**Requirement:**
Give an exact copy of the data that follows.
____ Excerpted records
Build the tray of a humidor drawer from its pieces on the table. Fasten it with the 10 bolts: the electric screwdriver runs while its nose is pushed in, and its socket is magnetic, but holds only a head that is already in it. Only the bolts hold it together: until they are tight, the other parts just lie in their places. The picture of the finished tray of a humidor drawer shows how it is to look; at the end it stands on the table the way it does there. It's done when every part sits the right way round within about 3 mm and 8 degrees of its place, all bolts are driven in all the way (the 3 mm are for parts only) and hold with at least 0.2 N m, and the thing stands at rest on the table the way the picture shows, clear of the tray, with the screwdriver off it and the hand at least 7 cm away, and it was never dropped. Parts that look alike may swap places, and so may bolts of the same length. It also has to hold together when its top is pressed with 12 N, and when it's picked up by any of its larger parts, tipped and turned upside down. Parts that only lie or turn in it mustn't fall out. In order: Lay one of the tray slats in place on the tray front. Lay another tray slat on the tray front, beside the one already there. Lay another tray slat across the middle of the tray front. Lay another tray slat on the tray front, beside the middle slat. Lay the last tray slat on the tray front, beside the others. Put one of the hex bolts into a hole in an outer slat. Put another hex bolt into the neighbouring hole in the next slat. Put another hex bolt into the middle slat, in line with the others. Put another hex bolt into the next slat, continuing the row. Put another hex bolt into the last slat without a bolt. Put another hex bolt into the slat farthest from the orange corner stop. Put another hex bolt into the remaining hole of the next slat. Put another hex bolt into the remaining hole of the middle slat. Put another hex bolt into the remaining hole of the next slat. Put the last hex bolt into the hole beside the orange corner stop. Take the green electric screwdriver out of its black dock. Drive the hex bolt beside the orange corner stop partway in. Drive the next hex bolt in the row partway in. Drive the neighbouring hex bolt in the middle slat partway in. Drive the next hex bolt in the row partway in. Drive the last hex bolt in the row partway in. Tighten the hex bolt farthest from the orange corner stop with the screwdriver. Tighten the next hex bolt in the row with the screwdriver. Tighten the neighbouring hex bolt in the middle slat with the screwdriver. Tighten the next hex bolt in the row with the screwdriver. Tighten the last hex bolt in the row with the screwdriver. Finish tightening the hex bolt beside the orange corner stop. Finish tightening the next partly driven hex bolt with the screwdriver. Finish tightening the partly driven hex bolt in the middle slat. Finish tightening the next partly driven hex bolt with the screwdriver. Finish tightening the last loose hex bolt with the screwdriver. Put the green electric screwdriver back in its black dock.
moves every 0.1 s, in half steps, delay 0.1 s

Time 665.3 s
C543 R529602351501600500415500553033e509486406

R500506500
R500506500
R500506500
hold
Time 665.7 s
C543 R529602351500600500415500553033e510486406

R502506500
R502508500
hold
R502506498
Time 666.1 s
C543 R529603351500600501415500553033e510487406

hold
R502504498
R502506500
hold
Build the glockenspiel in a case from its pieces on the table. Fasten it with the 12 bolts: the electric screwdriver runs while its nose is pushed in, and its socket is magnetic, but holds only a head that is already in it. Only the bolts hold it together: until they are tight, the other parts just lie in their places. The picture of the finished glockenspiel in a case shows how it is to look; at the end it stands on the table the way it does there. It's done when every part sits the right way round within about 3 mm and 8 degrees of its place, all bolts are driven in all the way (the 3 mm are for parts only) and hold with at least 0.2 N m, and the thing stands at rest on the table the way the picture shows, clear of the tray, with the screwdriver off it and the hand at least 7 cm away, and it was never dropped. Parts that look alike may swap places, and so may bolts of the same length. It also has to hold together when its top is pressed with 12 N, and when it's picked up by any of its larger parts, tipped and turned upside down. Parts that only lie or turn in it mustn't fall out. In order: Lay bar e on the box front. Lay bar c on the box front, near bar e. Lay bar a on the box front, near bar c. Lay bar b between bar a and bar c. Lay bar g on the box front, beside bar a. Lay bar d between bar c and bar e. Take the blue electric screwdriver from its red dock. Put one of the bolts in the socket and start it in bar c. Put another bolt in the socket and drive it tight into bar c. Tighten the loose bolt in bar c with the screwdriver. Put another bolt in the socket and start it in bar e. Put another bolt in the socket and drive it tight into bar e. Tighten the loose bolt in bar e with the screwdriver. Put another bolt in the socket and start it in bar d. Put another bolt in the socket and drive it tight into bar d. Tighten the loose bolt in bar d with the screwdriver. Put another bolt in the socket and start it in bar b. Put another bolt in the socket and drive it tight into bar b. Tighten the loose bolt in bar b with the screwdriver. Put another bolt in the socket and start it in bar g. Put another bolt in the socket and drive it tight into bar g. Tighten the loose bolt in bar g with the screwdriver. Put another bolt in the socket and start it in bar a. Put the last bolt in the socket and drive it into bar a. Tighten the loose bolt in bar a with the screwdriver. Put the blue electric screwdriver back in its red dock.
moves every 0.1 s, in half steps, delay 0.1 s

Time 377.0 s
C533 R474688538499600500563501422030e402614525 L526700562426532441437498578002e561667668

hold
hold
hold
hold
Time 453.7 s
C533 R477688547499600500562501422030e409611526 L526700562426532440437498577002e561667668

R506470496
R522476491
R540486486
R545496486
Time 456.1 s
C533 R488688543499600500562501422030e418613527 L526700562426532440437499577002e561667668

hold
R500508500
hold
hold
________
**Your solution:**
Build the tray of a humidor drawer from its pieces on the table. Fasten it with the 10 bolts: the electric screwdriver runs while its nose is pushed in, and its socket is magnetic, but holds only a head that is already in it. Only the bolts hold it together: until they are tight, the other parts just lie in their places. The picture of the finished tray of a humidor drawer shows how it is to look; at the end it stands on the table the way it does there. It's done when every part sits the right way round within about 3 mm and 8 degrees of its place, all bolts are driven in all the way (the 3 mm are for parts only) and hold with at least 0.2 N m, and the thing stands at rest on the table the way the picture shows, clear of the tray, with the screwdriver off it and the hand at least 7 cm away, and it was never dropped. Parts that look alike may swap places, and so may bolts of the same length. It also has to hold together when its top is pressed with 12 N, and when it's picked up by any of its larger parts, tipped and turned upside down. Parts that only lie or turn in it mustn't fall out. In order: Lay one of the tray slats in place on the tray front. Lay another tray slat on the tray front, beside the one already there. Lay another tray slat across the middle of the tray front. Lay another tray slat on the tray front, beside the middle slat. Lay the last tray slat on the tray front, beside the others. Put one of the hex bolts into a hole in an outer slat. Put another hex bolt into the neighbouring hole in the next slat. Put another hex bolt into the middle slat, in line with the others. Put another hex bolt into the next slat, continuing the row. Put another hex bolt into the last slat without a bolt. Put another hex bolt into the slat farthest from the orange corner stop. Put another hex bolt into the remaining hole of the next slat. Put another hex bolt into the remaining hole of the middle slat. Put another hex bolt into the remaining hole of the next slat. Put the last hex bolt into the hole beside the orange corner stop. Take the green electric screwdriver out of its black dock. Drive the hex bolt beside the orange corner stop partway in. Drive the next hex bolt in the row partway in. Drive the neighbouring hex bolt in the middle slat partway in. Drive the next hex bolt in the row partway in. Drive the last hex bolt in the row partway in. Tighten the hex bolt farthest from the orange corner stop with the screwdriver. Tighten the next hex bolt in the row with the screwdriver. Tighten the neighbouring hex bolt in the middle slat with the screwdriver. Tighten the next hex bolt in the row with the screwdriver. Tighten the last hex bolt in the row with the screwdriver. Finish tightening the hex bolt beside the orange corner stop. Finish tightening the next partly driven hex bolt with the screwdriver. Finish tightening the partly driven hex bolt in the middle slat. Finish tightening the next partly driven hex bolt with the screwdriver. Finish tightening the last loose hex bolt with the screwdriver. Put the green electric screwdriver back in its black dock.
moves every 0.1 s, in half steps, delay 0.1 s

Time 665.3 s
C543 R529602351501600500415500553033e509486406

R500506500
R500506500
R500506500
hold
Time 665.7 s
C543 R529602351500600500415500553033e510486406

R502506500
R502508500
hold
R502506498
Time 666.1 s
C543 R529603351500600501415500553033e510487406

hold
R502504498
R502506500
hold
Build the glockenspiel in a case from its pieces on the table. Fasten it with the 12 bolts: the electric screwdriver runs while its nose is pushed in, and its socket is magnetic, but holds only a head that is already in it. Only the bolts hold it together: until they are tight, the other parts just lie in their places. The picture of the finished glockenspiel in a case shows how it is to look; at the end it stands on the table the way it does there. It's done when every part sits the right way round within about 3 mm and 8 degrees of its place, all bolts are driven in all the way (the 3 mm are for parts only) and hold with at least 0.2 N m, and the thing stands at rest on the table the way the picture shows, clear of the tray, with the screwdriver off it and the hand at least 7 cm away, and it was never dropped. Parts that look alike may swap places, and so may bolts of the same length. It also has to hold together when its top is pressed with 12 N, and when it's picked up by any of its larger parts, tipped and turned upside down. Parts that only lie or turn in it mustn't fall out. In order: Lay bar e on the box front. Lay bar c on the box front, near bar e. Lay bar a on the box front, near bar c. Lay bar b between bar a and bar c. Lay bar g on the box front, beside bar a. Lay bar d between bar c and bar e. Take the blue electric screwdriver from its red dock. Put one of the bolts in the socket and start it in bar c. Put another bolt in the socket and drive it tight into bar c. Tighten the loose bolt in bar c with the screwdriver. Put another bolt in the socket and start it in bar e. Put another bolt in the socket and drive it tight into bar e. Tighten the loose bolt in bar e with the screwdriver. Put another bolt in the socket and start it in bar d. Put another bolt in the socket and drive it tight into bar d. Tighten the loose bolt in bar d with the screwdriver. Put another bolt in the socket and start it in bar b. Put another bolt in the socket and drive it tight into bar b. Tighten the loose bolt in bar b with the screwdriver. Put another bolt in the socket and start it in bar g. Put another bolt in the socket and drive it tight into bar g. Tighten the loose bolt in bar g with the screwdriver. Put another bolt in the socket and start it in bar a. Put the last bolt in the socket and drive it into bar a. Tighten the loose bolt in bar a with the screwdriver. Put the blue electric screwdriver back in its red dock.
moves every 0.1 s, in half steps, delay 0.1 s

Time 377.0 s
C533 R474688538499600500563501422030e402614525 L526700562426532441437498578002e561667668

hold
hold
hold
hold
Time 453.7 s
C533 R477688547499600500562501422030e409611526 L526700562426532440437498577002e561667668

R506470496
R522476491
R540486486
R545496486
Time 456.1 s
C533 R488688543499600500562501422030e418613527 L526700562426532440437499577002e561667668

hold
R500508500
hold
hold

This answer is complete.